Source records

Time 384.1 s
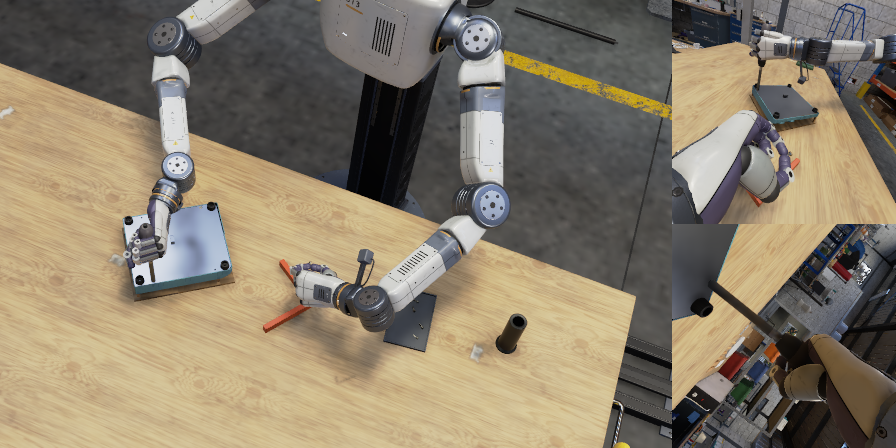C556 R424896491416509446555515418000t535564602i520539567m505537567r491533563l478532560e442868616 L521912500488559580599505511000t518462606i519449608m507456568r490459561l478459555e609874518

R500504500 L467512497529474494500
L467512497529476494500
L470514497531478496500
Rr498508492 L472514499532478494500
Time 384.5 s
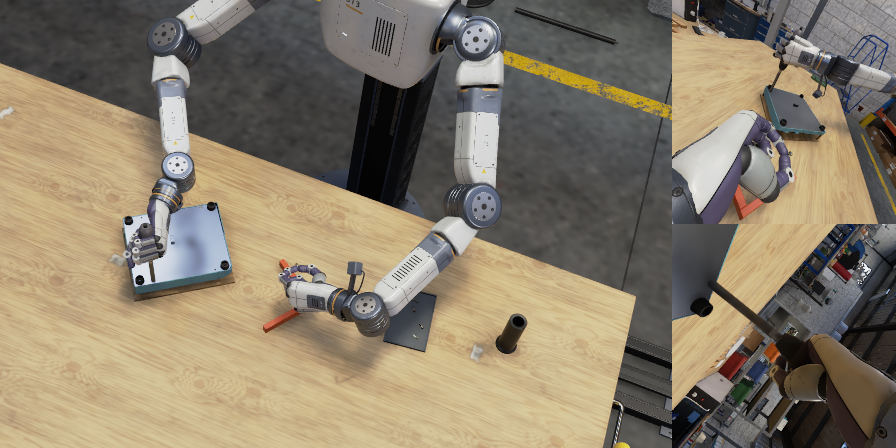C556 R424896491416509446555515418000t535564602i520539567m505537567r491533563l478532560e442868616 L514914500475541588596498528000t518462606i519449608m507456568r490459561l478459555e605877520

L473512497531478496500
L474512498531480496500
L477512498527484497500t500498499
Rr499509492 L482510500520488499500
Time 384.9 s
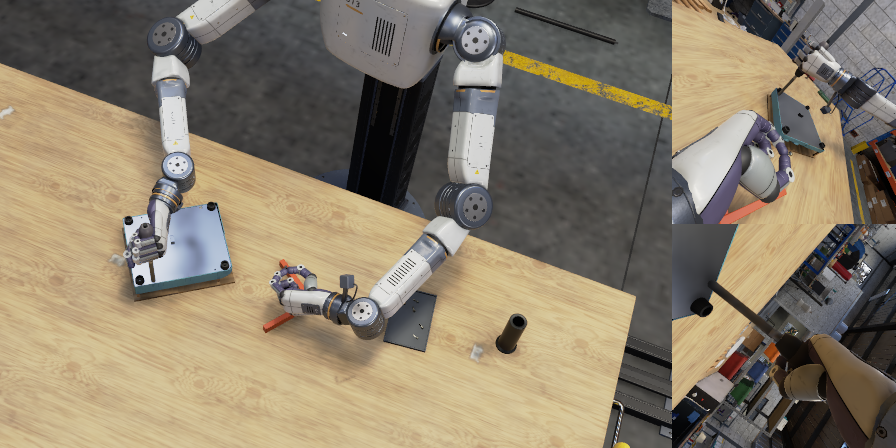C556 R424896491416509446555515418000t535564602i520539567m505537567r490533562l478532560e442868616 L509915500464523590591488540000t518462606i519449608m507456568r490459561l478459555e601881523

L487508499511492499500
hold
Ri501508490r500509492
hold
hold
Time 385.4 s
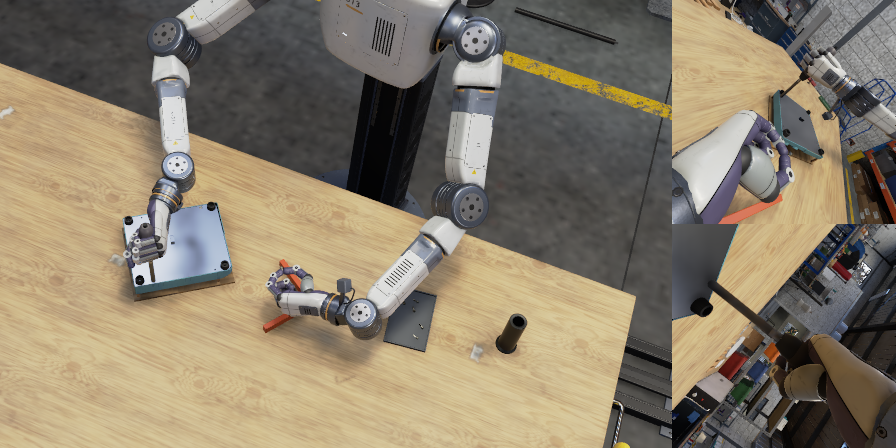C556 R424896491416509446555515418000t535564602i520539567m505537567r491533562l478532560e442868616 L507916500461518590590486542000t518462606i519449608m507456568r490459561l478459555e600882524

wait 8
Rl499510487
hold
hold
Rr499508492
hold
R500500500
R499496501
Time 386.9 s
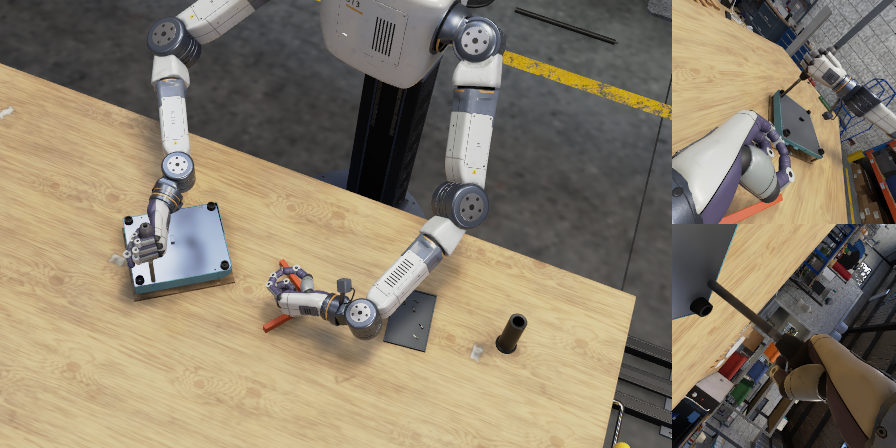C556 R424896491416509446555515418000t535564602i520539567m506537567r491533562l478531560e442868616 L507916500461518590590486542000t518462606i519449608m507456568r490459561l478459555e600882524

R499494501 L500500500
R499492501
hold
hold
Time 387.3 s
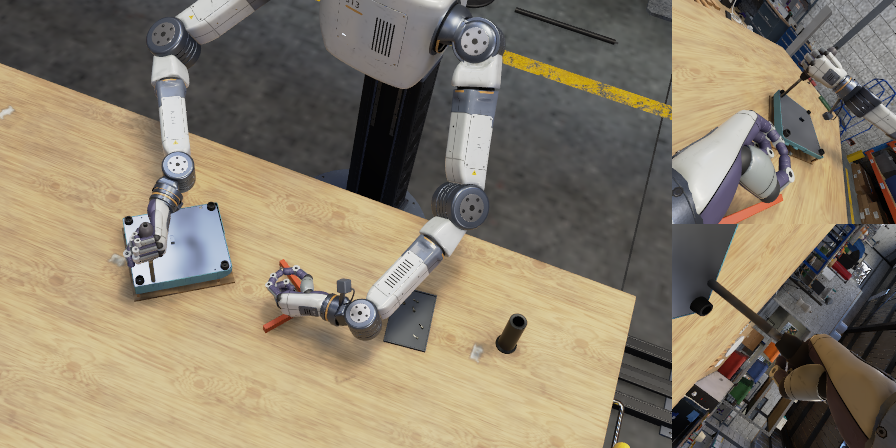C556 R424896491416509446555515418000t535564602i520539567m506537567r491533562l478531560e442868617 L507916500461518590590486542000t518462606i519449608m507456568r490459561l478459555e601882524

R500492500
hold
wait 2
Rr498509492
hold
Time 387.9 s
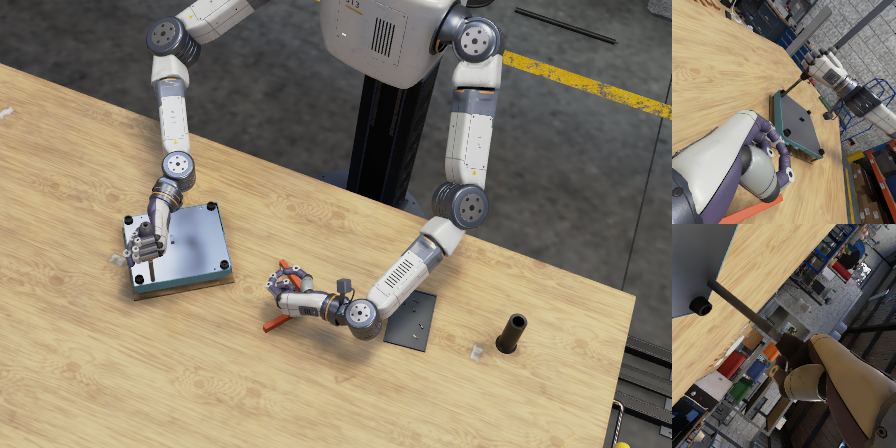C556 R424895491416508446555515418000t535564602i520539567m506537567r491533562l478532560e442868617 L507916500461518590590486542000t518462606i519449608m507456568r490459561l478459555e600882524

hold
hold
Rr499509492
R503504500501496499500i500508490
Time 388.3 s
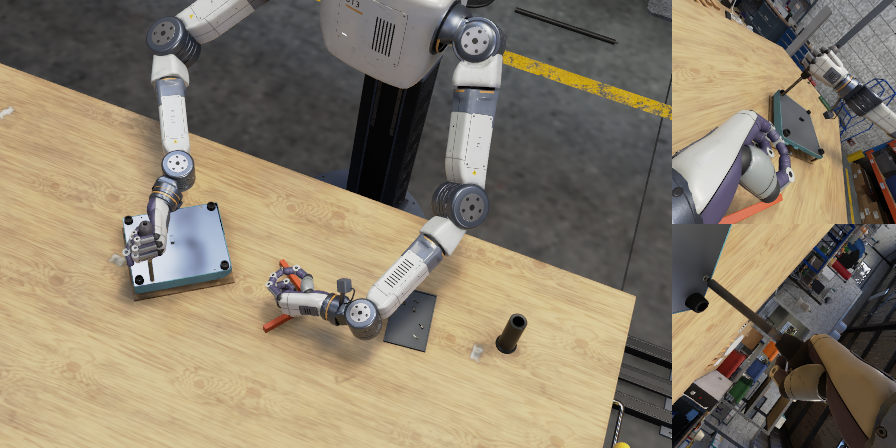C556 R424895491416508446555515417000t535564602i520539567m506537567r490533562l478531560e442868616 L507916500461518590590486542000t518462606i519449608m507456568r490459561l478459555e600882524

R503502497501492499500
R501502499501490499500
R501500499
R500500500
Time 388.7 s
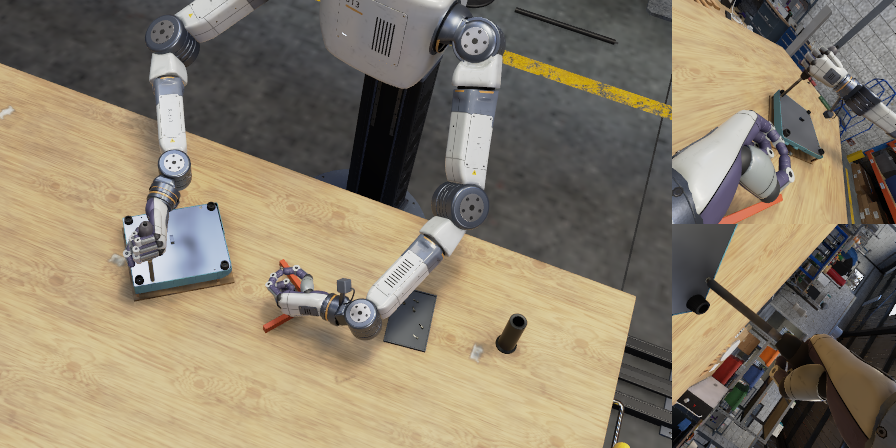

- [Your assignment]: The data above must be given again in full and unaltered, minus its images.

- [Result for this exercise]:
Time 384.1 s
C556 R424896491416509446555515418000t535564602i520539567m505537567r491533563l478532560e442868616 L521912500488559580599505511000t518462606i519449608m507456568r490459561l478459555e609874518

R500504500 L467512497529474494500
L467512497529476494500
L470514497531478496500
Rr498508492 L472514499532478494500
Time 384.5 s
C556 R424896491416509446555515418000t535564602i520539567m505537567r491533563l478532560e442868616 L514914500475541588596498528000t518462606i519449608m507456568r490459561l478459555e605877520

L473512497531478496500
L474512498531480496500
L477512498527484497500t500498499
Rr499509492 L482510500520488499500
Time 384.9 s
C556 R424896491416509446555515418000t535564602i520539567m505537567r490533562l478532560e442868616 L509915500464523590591488540000t518462606i519449608m507456568r490459561l478459555e601881523

L487508499511492499500
hold
Ri501508490r500509492
hold
hold
Time 385.4 s
C556 R424896491416509446555515418000t535564602i520539567m505537567r491533562l478532560e442868616 L507916500461518590590486542000t518462606i519449608m507456568r490459561l478459555e600882524

wait 8
Rl499510487
hold
hold
Rr499508492
hold
R500500500
R499496501
Time 386.9 s
C556 R424896491416509446555515418000t535564602i520539567m506537567r491533562l478531560e442868616 L507916500461518590590486542000t518462606i519449608m507456568r490459561l478459555e600882524

R499494501 L500500500
R499492501
hold
hold
Time 387.3 s
C556 R424896491416509446555515418000t535564602i520539567m506537567r491533562l478531560e442868617 L507916500461518590590486542000t518462606i519449608m507456568r490459561l478459555e601882524

R500492500
hold
wait 2
Rr498509492
hold
Time 387.9 s
C556 R424895491416508446555515418000t535564602i520539567m506537567r491533562l478532560e442868617 L507916500461518590590486542000t518462606i519449608m507456568r490459561l478459555e600882524

hold
hold
Rr499509492
R503504500501496499500i500508490
Time 388.3 s
C556 R424895491416508446555515417000t535564602i520539567m506537567r490533562l478531560e442868616 L507916500461518590590486542000t518462606i519449608m507456568r490459561l478459555e600882524

R503502497501492499500
R501502499501490499500
R501500499
R500500500
Time 388.7 s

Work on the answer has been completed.